China is still looking for a cure to wipe out hospital 'scalpers'

Hospital scalpers are a disease China has been working to cure for years.

Commonly known as huangniu, or yellow bulls, these crooks book appointments at major public hospitals – preventing genuine patients from doing so – and then illegally sell them on at vastly inflated prices.

Those unwilling to pay up face a lengthy wait, potentially putting their lives at risk.

A registration ticket to see a specialist in Beijing, for example, costs roughly 100 yuan ($15). Yet in October, the city police found dozens of scalpers hawking such appointments for at least 2,000 yuan.

Victims are often those who have traveled far from their hometown to see an experienced doctor at a top facility, according to a vascular surgeon at a prestigious Beijing hospital who did not want to be identified.

“Those from outside Beijing will pay the scalper’s price rather than wait a few days, as that would cost them even more,” he said.

In addition to snapping up appointments, some scalpers also try to persuade patients to seek treatment at a different hospital, which pay kickbacks to those who bring in “customers”. They pretend to be sick or familiar with a particular doctor to earn the patients’ trust.

The problem of scalping has slowly grown into a black industry, yet it has been dealt a heavy blow in recent years as legislators and political advisers, including those now attending the two sessions of the National people’s Congress and Chinese People’s Political Consultative Conference, have tested out various solutions.

Some health institutions have extended the operating hours of their busiest departments, while many hospitals have also introduced a “real name” registration system that requires patients to provide an identity card when making an appointment. Doctors are instructed to re-check the information before a checkup, and to raise the alarm if it doesn’t match.

Mobile apps also now allow people to book appointments directly using an automated system, in an effort to remove middlemen from the equation.

In mid-2016, Beijing’s public security authority urged public hospitals to upgrade their security camera systems and pledged to respond to any complaints about scalpers, according to Xinhua News Agency.

Since then, there has been a series of cases, including in October, when police detained 54 scalpers accused of manipulating online booking systems after a two-month investigation at five hospitals, including Peking University Third Hospital.
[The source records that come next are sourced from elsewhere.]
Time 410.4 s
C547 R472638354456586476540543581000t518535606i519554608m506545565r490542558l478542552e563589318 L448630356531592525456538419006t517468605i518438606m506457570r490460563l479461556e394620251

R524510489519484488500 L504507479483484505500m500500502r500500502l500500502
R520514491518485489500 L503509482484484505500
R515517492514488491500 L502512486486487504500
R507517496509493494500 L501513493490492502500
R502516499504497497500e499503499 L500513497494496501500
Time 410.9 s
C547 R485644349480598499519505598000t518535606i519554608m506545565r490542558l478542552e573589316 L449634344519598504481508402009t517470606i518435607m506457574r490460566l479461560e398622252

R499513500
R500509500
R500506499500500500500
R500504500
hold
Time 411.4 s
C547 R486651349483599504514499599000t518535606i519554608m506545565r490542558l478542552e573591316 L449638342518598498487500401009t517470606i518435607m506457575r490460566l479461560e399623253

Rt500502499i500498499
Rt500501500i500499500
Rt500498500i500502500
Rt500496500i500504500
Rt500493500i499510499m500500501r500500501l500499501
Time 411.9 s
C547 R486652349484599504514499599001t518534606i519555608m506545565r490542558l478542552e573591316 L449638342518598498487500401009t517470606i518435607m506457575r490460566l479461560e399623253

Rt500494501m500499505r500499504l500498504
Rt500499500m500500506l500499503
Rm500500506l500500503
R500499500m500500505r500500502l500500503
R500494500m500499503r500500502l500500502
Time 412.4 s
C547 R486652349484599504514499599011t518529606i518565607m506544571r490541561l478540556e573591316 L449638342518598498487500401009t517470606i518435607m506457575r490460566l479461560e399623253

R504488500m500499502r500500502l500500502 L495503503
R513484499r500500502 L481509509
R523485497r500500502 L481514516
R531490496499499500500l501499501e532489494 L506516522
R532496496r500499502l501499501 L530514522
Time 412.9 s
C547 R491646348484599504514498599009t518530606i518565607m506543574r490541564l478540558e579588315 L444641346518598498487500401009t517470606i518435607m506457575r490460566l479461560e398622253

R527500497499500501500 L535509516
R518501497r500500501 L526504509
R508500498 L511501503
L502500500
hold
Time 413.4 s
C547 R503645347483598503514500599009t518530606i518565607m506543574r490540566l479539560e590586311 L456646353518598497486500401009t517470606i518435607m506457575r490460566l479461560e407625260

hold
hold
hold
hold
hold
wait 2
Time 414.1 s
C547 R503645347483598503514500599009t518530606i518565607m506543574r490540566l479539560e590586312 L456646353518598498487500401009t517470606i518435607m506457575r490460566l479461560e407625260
Thirty-seven received administrative detention, an extrajudiciary punishment that can last up to 15 days, while the others were still awaiting criminal prosecution, the authorities said.

Yet outside the capital, problems persist.

In April, nurse Luo Fuyu at the Nanjing Maternity and Child Health Care Hospital became an online celebrity after a viral video showed her confronting a female scalper.

Zheng Mingfei, the hospital’s security director, said afterward, however, that administrators have no effective way to penalize scalpers; all they can do is ask them to write a letter promising to stay away.

“There’s no law we can refer to punish them,” he said, adding that if the hospital calls the police, the scalper is usually just told to repay the money to the cheated patients.

“Hospitals that collaborate with scalpers must be punished, and we need regulations and laws to severely punish them. That’s the only way to rid hospitals of scalpers,” he added.

His comments echoed a China Daily editorial a month earlier that complained few people had received severe penalties and that it was an “open secret” some hospital employees helped the scalpers.

“They are … the root cause of the chronic disease,” the editorial said, calling for “zero tolerance” toward such activities.

As with any tricky disease, the treatment will only be truly effective if it attacks the root cause, not just the symptoms.